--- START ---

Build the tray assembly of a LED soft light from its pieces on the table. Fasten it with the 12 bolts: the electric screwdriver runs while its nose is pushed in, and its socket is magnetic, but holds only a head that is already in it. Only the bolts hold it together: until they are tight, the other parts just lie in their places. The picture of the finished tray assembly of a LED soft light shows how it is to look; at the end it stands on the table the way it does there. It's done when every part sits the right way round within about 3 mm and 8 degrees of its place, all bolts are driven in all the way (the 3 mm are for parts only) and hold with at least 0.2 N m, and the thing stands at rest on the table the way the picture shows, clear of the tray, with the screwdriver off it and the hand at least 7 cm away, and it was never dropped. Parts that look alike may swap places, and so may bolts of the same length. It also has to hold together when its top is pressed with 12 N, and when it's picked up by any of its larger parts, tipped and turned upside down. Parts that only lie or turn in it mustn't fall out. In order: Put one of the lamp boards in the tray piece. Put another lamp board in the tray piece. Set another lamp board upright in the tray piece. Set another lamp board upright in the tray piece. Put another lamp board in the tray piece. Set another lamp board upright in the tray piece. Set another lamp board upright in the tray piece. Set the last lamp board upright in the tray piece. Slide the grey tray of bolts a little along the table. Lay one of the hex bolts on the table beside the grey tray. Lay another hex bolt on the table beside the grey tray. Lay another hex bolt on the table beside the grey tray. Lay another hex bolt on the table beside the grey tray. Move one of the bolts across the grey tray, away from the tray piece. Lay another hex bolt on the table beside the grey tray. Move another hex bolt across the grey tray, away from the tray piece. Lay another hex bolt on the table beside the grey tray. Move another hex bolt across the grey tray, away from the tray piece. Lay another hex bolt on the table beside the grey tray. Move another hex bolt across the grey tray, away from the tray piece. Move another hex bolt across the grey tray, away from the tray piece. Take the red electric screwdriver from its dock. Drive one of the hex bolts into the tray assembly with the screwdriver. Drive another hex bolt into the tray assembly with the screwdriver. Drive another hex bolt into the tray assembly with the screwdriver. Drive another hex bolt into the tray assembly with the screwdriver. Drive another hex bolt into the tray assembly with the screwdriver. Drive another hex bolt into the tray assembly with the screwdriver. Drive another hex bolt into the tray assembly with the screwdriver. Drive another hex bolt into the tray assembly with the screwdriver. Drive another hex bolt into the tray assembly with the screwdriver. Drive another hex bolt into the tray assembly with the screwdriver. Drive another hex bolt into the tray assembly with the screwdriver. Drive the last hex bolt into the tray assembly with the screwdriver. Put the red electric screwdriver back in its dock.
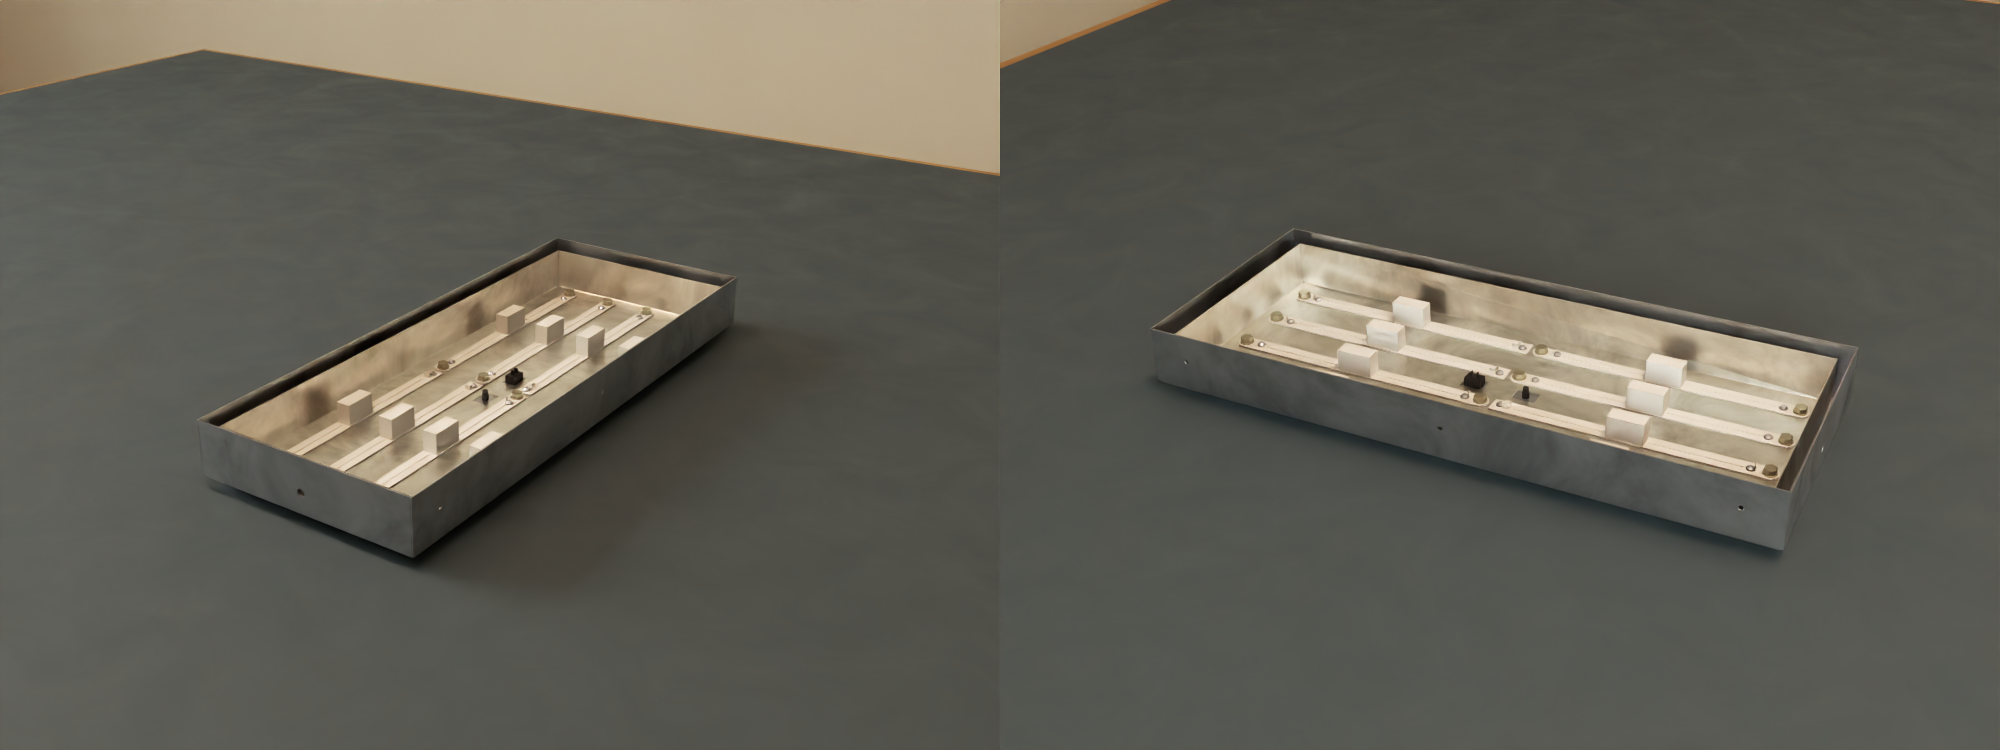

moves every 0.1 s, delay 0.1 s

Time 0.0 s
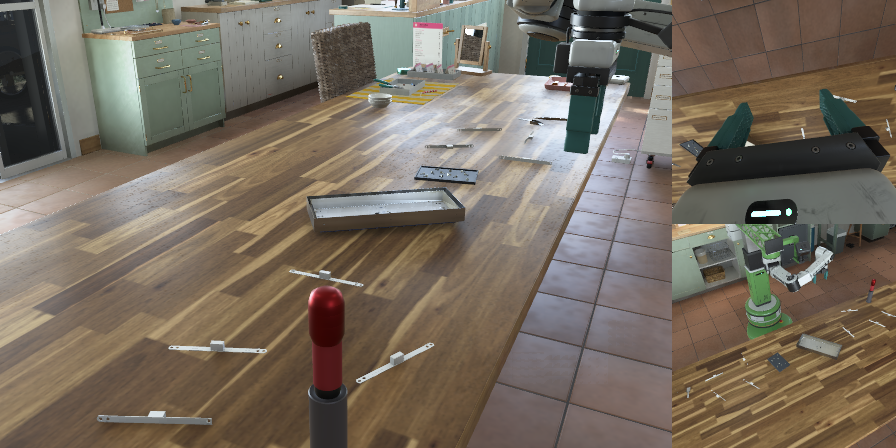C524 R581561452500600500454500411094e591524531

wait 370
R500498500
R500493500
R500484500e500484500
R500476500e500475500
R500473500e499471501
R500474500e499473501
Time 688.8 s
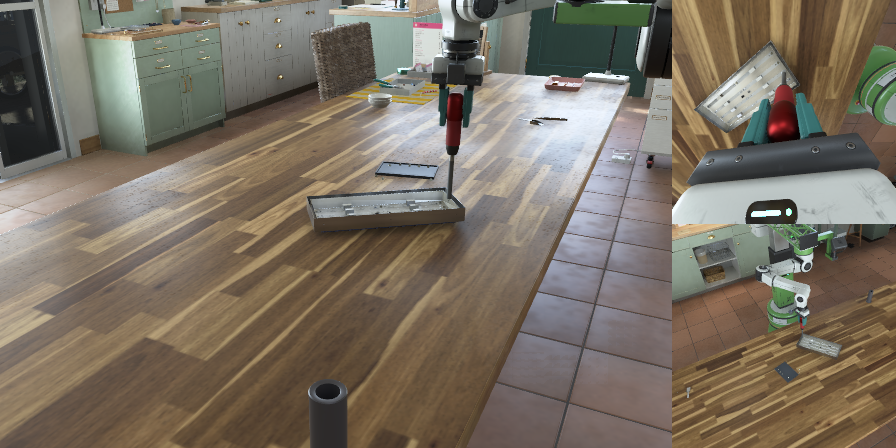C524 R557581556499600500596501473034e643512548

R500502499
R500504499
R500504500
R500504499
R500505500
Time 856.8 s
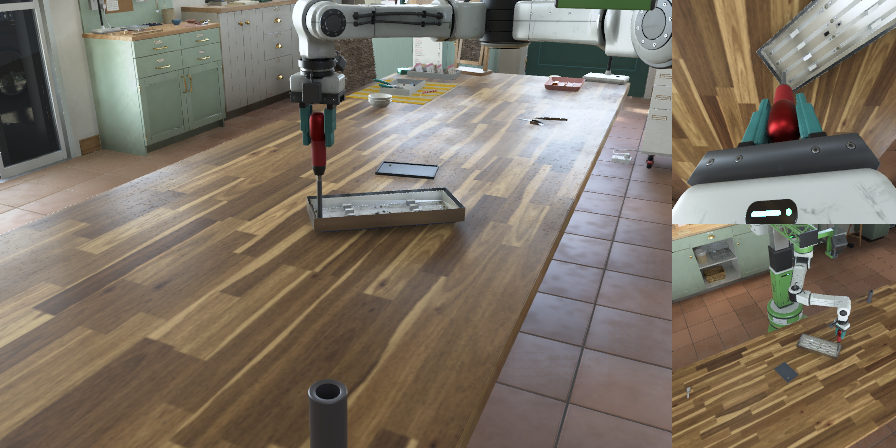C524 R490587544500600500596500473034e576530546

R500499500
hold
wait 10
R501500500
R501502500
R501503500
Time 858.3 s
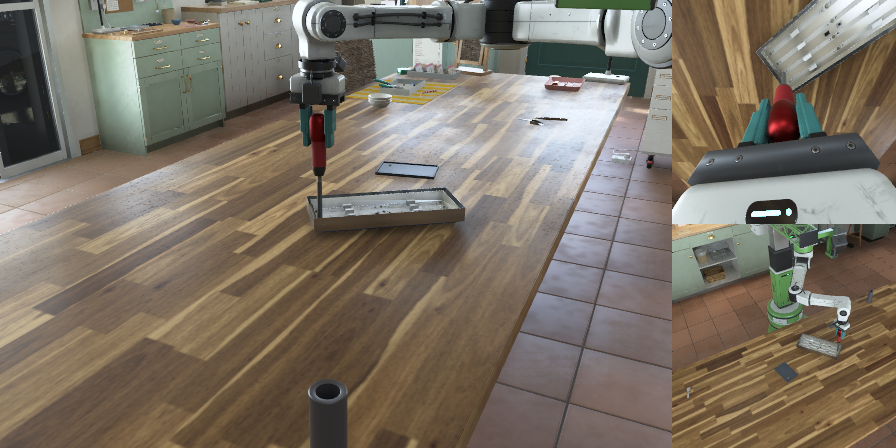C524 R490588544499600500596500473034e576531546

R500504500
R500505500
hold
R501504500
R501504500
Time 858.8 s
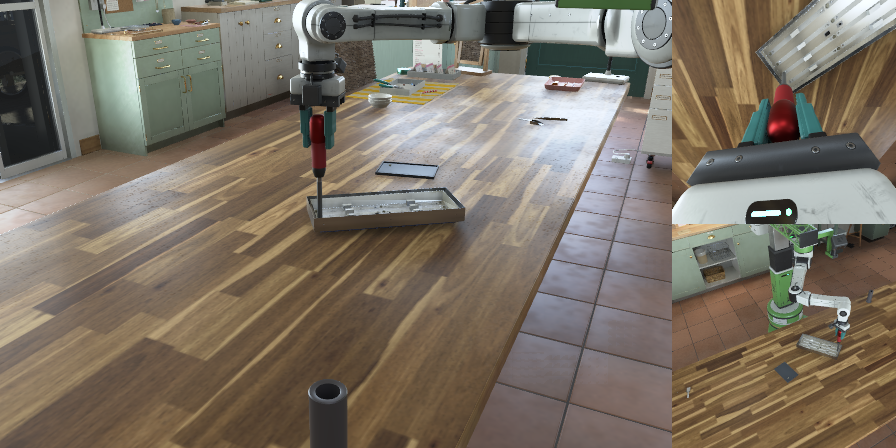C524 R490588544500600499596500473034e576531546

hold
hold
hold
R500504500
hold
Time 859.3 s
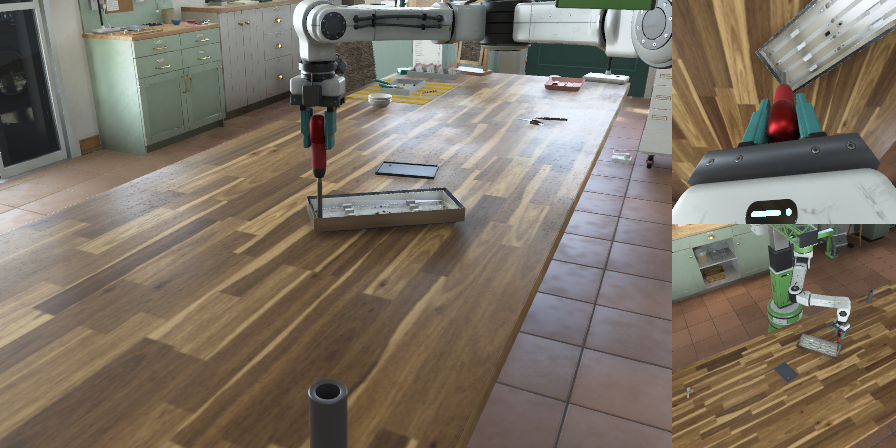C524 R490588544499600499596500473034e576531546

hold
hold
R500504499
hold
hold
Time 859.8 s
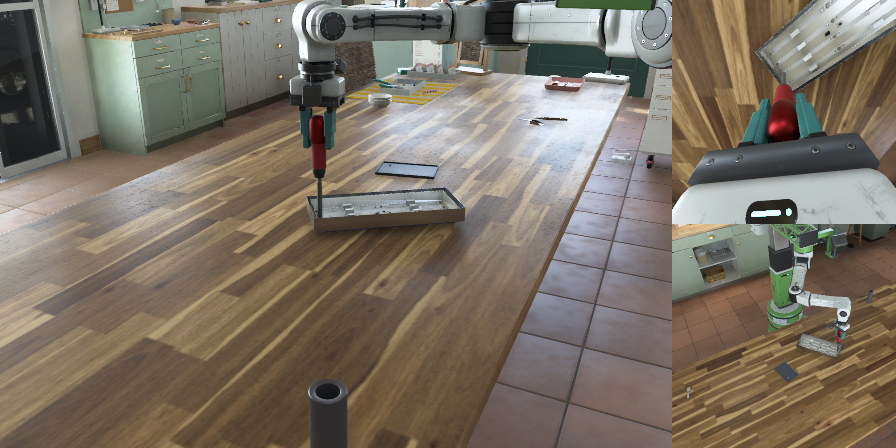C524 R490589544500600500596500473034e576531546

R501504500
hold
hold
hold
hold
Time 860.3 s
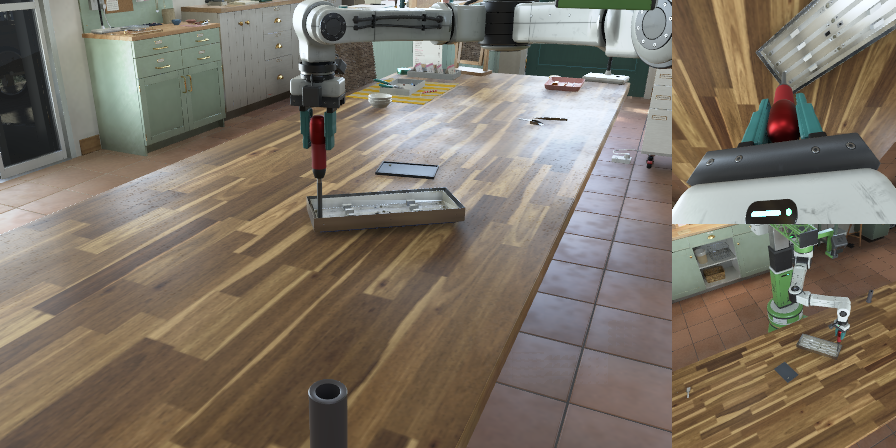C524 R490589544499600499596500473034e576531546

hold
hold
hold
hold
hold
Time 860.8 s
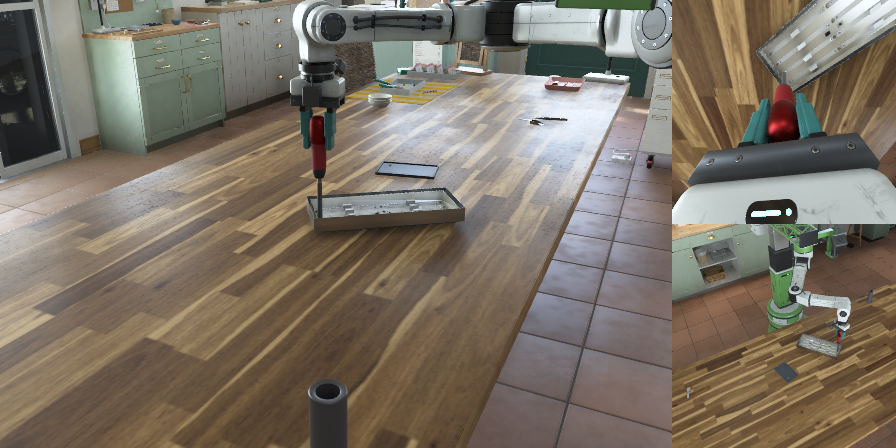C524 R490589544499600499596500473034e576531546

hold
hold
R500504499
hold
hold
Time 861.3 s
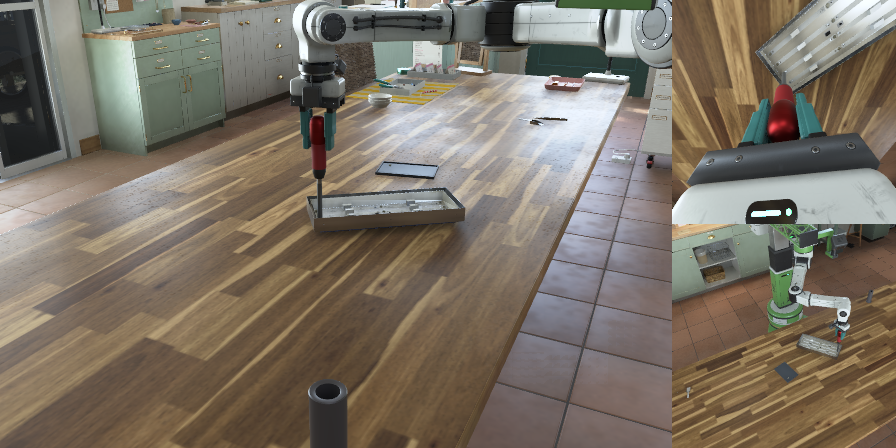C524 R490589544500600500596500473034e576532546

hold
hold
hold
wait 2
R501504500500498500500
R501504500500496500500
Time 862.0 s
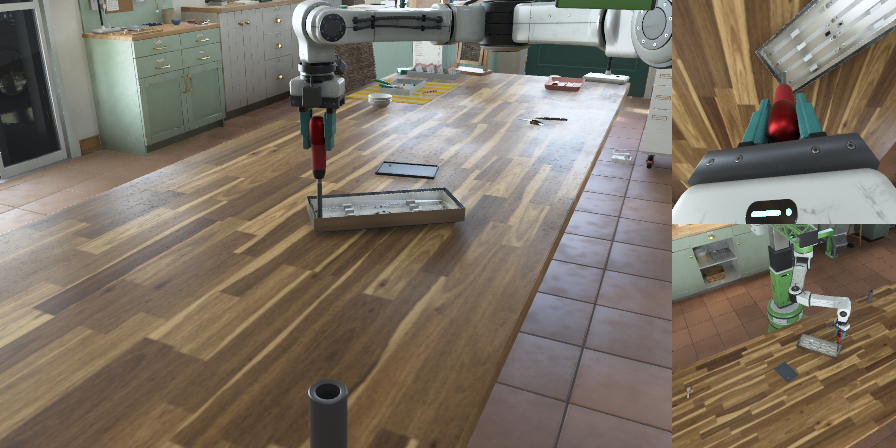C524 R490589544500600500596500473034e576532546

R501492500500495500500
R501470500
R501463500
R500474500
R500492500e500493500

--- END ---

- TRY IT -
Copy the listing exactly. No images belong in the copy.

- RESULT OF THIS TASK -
Build the tray assembly of a LED soft light from its pieces on the table. Fasten it with the 12 bolts: the electric screwdriver runs while its nose is pushed in, and its socket is magnetic, but holds only a head that is already in it. Only the bolts hold it together: until they are tight, the other parts just lie in their places. The picture of the finished tray assembly of a LED soft light shows how it is to look; at the end it stands on the table the way it does there. It's done when every part sits the right way round within about 3 mm and 8 degrees of its place, all bolts are driven in all the way (the 3 mm are for parts only) and hold with at least 0.2 N m, and the thing stands at rest on the table the way the picture shows, clear of the tray, with the screwdriver off it and the hand at least 7 cm away, and it was never dropped. Parts that look alike may swap places, and so may bolts of the same length. It also has to hold together when its top is pressed with 12 N, and when it's picked up by any of its larger parts, tipped and turned upside down. Parts that only lie or turn in it mustn't fall out. In order: Put one of the lamp boards in the tray piece. Put another lamp board in the tray piece. Set another lamp board upright in the tray piece. Set another lamp board upright in the tray piece. Put another lamp board in the tray piece. Set another lamp board upright in the tray piece. Set another lamp board upright in the tray piece. Set the last lamp board upright in the tray piece. Slide the grey tray of bolts a little along the table. Lay one of the hex bolts on the table beside the grey tray. Lay another hex bolt on the table beside the grey tray. Lay another hex bolt on the table beside the grey tray. Lay another hex bolt on the table beside the grey tray. Move one of the bolts across the grey tray, away from the tray piece. Lay another hex bolt on the table beside the grey tray. Move another hex bolt across the grey tray, away from the tray piece. Lay another hex bolt on the table beside the grey tray. Move another hex bolt across the grey tray, away from the tray piece. Lay another hex bolt on the table beside the grey tray. Move another hex bolt across the grey tray, away from the tray piece. Move another hex bolt across the grey tray, away from the tray piece. Take the red electric screwdriver from its dock. Drive one of the hex bolts into the tray assembly with the screwdriver. Drive another hex bolt into the tray assembly with the screwdriver. Drive another hex bolt into the tray assembly with the screwdriver. Drive another hex bolt into the tray assembly with the screwdriver. Drive another hex bolt into the tray assembly with the screwdriver. Drive another hex bolt into the tray assembly with the screwdriver. Drive another hex bolt into the tray assembly with the screwdriver. Drive another hex bolt into the tray assembly with the screwdriver. Drive another hex bolt into the tray assembly with the screwdriver. Drive another hex bolt into the tray assembly with the screwdriver. Drive another hex bolt into the tray assembly with the screwdriver. Drive the last hex bolt into the tray assembly with the screwdriver. Put the red electric screwdriver back in its dock.

moves every 0.1 s, delay 0.1 s

Time 0.0 s
C524 R581561452500600500454500411094e591524531

wait 370
R500498500
R500493500
R500484500e500484500
R500476500e500475500
R500473500e499471501
R500474500e499473501
Time 688.8 s
C524 R557581556499600500596501473034e643512548

R500502499
R500504499
R500504500
R500504499
R500505500
Time 856.8 s
C524 R490587544500600500596500473034e576530546

R500499500
hold
wait 10
R501500500
R501502500
R501503500
Time 858.3 s
C524 R490588544499600500596500473034e576531546

R500504500
R500505500
hold
R501504500
R501504500
Time 858.8 s
C524 R490588544500600499596500473034e576531546

hold
hold
hold
R500504500
hold
Time 859.3 s
C524 R490588544499600499596500473034e576531546

hold
hold
R500504499
hold
hold
Time 859.8 s
C524 R490589544500600500596500473034e576531546

R501504500
hold
hold
hold
hold
Time 860.3 s
C524 R490589544499600499596500473034e576531546

hold
hold
hold
hold
hold
Time 860.8 s
C524 R490589544499600499596500473034e576531546

hold
hold
R500504499
hold
hold
Time 861.3 s
C524 R490589544500600500596500473034e576532546

hold
hold
hold
wait 2
R501504500500498500500
R501504500500496500500
Time 862.0 s
C524 R490589544500600500596500473034e576532546

R501492500500495500500
R501470500
R501463500
R500474500
R500492500e500493500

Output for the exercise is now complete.